Watch this space: Zone 3 first-time buyer homes in 'real' East End of London outpost

15th February 2019

Watch this space: Zone 3 first-time buyer homes in 'real' East End of London outpost

Poor old East Ham, eh? This outpost of the traditional East End has thoroughly missed out on the waves of regeneration that have transformed much of the rest of Newham, from Stratford in the north of the borough to the Royal Docks in the south.

But over the next five years hundreds of millions of pounds will be poured into this well-connected and fantastic-value neighbourhood, creating many hundreds of new homes for first timers, other buyers and renters to augment its still-affordable period housing stock. Along with the new homes will come new cafés, shops, and restaurants.

“This is an area which has real potential,” says Matthew Lees, senior land manager at Bellway Homes, which is one of the housebuilders investing heavily in the area.

“It is a place where real Londoners can still afford to buy and it is not a million miles from the regeneration zone at Canning Town.”

It was a tiny settlement on marshy land close to the River Roding until 1859 when East Ham railway station opened. Then, slowly, East Ham developed into a significant suburb with a magnificent Edwardian town hall and streets of good-quality period houses.

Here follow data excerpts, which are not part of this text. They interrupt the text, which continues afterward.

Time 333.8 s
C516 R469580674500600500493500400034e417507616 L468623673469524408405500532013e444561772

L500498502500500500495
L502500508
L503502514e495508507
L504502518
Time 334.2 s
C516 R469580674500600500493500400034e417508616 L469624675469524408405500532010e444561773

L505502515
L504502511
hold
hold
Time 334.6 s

Equally slowly during the 20th century it declined, battered by wartime bombs and then scarred by depressingly poor-quality social housing.

LOTS OF PLUSES

Despite this the area is surprisingly green, with two main parks, Central Park and Plashet Park, as well as Flanders Field where the late Bobby Moore, captain of the 1966 World Cup-winning England football team, played as a child.

The area’s multicultural population lends itself to a really interesting range of restaurants, from old-school East End pie and mash to some excellent South Indian cuisine. A recent addition, Rustix Gourmet, serves designer burgers and posh fry-ups, all made with halal meat.

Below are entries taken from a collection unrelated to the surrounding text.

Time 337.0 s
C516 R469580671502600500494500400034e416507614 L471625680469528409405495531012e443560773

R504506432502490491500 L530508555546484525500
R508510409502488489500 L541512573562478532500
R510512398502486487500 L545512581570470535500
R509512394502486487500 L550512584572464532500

Tube links to the City, via the District or Hammersmith & City lines, are particularly good and community spirit is strong in East Ham.

JAM AND JERUSALEM

There is, too, a Women’s Institute group that organises activities including foraging and supper clubs and runs a pop-up café.

The area’s slowly changing demographic can be seen in new businesses such as Flip Out, a trampoline adventure park with sci-fi themed diner, and Applecart Arts, a not-for-profit cultural centre just up the road in Upton Park.

DESPERATE FOR CHANGE

Despite all that promise, if ever a location needed regeneration it is East Ham which currently suffers from some of the worst unemployment and highest levels of child poverty in Britain.

A key site in the district’s rebirth is the 1.9-acre East Ham Market Hall, an old-school and slightly shabby covered market in Myrtle Road.

Three months ago, Barratt London and retail specialist Dransfield Properties submitted a planning application for a multimillion-pound reboot of the site, complete with roof gardens and a landscaped courtyard.

There will also be 277 new homes, of which just over a third will be affordable and earmarked for first-time buyers. The market hall itself will be redeveloped with 21,000sq ft for shops and restaurants. A spokeswoman for Barratt London said that if permission is granted, work on the four-year build will begin this summer.

It is too early to speculate on the type of retailers Dransfield will manage to recruit to the market hall, but the development represents a huge opportunity to retain the best of the existing traders and upgrade the nondescript High Street that’s heavy on the Primark/Poundland type of outlet.

Bellway Homes, meanwhile, is spending £100 million on a project to transform an industrial estate just off Newham Way on the fringes of East Ham and Beckton into a development of nearly 400 new homes.

There will also be co-working space for small and medium companies, a new public square, and access to Beckton District Park. Bellway is considering also installing a café and gym.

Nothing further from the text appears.